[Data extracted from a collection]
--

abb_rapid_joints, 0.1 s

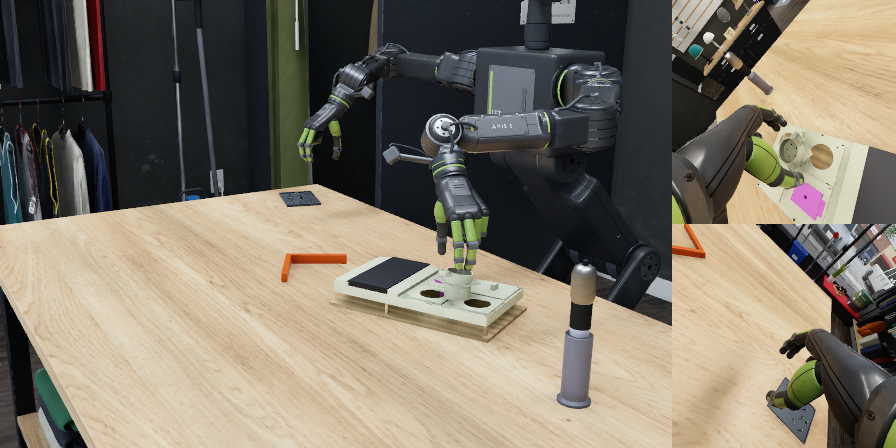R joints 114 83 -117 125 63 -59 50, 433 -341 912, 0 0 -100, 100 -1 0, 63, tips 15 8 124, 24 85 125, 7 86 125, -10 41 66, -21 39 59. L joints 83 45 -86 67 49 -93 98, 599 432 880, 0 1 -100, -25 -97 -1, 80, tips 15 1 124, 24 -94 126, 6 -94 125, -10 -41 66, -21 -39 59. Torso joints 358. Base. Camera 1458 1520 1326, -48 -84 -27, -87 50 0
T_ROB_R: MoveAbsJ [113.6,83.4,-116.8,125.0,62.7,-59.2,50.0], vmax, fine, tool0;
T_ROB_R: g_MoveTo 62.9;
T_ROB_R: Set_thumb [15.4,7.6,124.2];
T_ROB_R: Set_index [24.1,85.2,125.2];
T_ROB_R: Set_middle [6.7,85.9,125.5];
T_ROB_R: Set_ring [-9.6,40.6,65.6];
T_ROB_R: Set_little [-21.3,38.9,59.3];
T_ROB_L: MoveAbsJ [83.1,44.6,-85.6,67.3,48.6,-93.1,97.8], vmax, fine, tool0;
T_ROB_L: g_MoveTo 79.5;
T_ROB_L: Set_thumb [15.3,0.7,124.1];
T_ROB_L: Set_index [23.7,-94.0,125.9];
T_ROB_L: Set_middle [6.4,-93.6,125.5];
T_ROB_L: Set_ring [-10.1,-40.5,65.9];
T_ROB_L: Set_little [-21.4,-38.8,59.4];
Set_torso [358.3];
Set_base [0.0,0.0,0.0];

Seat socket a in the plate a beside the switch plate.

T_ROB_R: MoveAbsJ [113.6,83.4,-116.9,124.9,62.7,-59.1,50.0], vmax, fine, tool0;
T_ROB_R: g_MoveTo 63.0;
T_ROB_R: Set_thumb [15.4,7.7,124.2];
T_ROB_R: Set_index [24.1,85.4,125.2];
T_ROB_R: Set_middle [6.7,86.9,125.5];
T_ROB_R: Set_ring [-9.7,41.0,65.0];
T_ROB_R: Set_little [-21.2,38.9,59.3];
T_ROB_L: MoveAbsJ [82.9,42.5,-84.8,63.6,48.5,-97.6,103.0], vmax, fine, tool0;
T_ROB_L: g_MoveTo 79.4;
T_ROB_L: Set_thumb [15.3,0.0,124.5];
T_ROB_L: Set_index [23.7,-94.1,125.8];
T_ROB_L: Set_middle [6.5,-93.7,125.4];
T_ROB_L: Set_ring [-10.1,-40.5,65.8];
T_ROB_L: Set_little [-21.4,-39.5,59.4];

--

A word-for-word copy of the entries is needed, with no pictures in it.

abb_rapid_joints, 0.1 s

R joints 114 83 -117 125 63 -59 50, 433 -341 912, 0 0 -100, 100 -1 0, 63, tips 15 8 124, 24 85 125, 7 86 125, -10 41 66, -21 39 59. L joints 83 45 -86 67 49 -93 98, 599 432 880, 0 1 -100, -25 -97 -1, 80, tips 15 1 124, 24 -94 126, 6 -94 125, -10 -41 66, -21 -39 59. Torso joints 358. Base. Camera 1458 1520 1326, -48 -84 -27, -87 50 0
T_ROB_R: MoveAbsJ [113.6,83.4,-116.8,125.0,62.7,-59.2,50.0], vmax, fine, tool0;
T_ROB_R: g_MoveTo 62.9;
T_ROB_R: Set_thumb [15.4,7.6,124.2];
T_ROB_R: Set_index [24.1,85.2,125.2];
T_ROB_R: Set_middle [6.7,85.9,125.5];
T_ROB_R: Set_ring [-9.6,40.6,65.6];
T_ROB_R: Set_little [-21.3,38.9,59.3];
T_ROB_L: MoveAbsJ [83.1,44.6,-85.6,67.3,48.6,-93.1,97.8], vmax, fine, tool0;
T_ROB_L: g_MoveTo 79.5;
T_ROB_L: Set_thumb [15.3,0.7,124.1];
T_ROB_L: Set_index [23.7,-94.0,125.9];
T_ROB_L: Set_middle [6.4,-93.6,125.5];
T_ROB_L: Set_ring [-10.1,-40.5,65.9];
T_ROB_L: Set_little [-21.4,-38.8,59.4];
Set_torso [358.3];
Set_base [0.0,0.0,0.0];

Seat socket a in the plate a beside the switch plate.

T_ROB_R: MoveAbsJ [113.6,83.4,-116.9,124.9,62.7,-59.1,50.0], vmax, fine, tool0;
T_ROB_R: g_MoveTo 63.0;
T_ROB_R: Set_thumb [15.4,7.7,124.2];
T_ROB_R: Set_index [24.1,85.4,125.2];
T_ROB_R: Set_middle [6.7,86.9,125.5];
T_ROB_R: Set_ring [-9.7,41.0,65.0];
T_ROB_R: Set_little [-21.2,38.9,59.3];
T_ROB_L: MoveAbsJ [82.9,42.5,-84.8,63.6,48.5,-97.6,103.0], vmax, fine, tool0;
T_ROB_L: g_MoveTo 79.4;
T_ROB_L: Set_thumb [15.3,0.0,124.5];
T_ROB_L: Set_index [23.7,-94.1,125.8];
T_ROB_L: Set_middle [6.5,-93.7,125.4];
T_ROB_L: Set_ring [-10.1,-40.5,65.8];
T_ROB_L: Set_little [-21.4,-39.5,59.4];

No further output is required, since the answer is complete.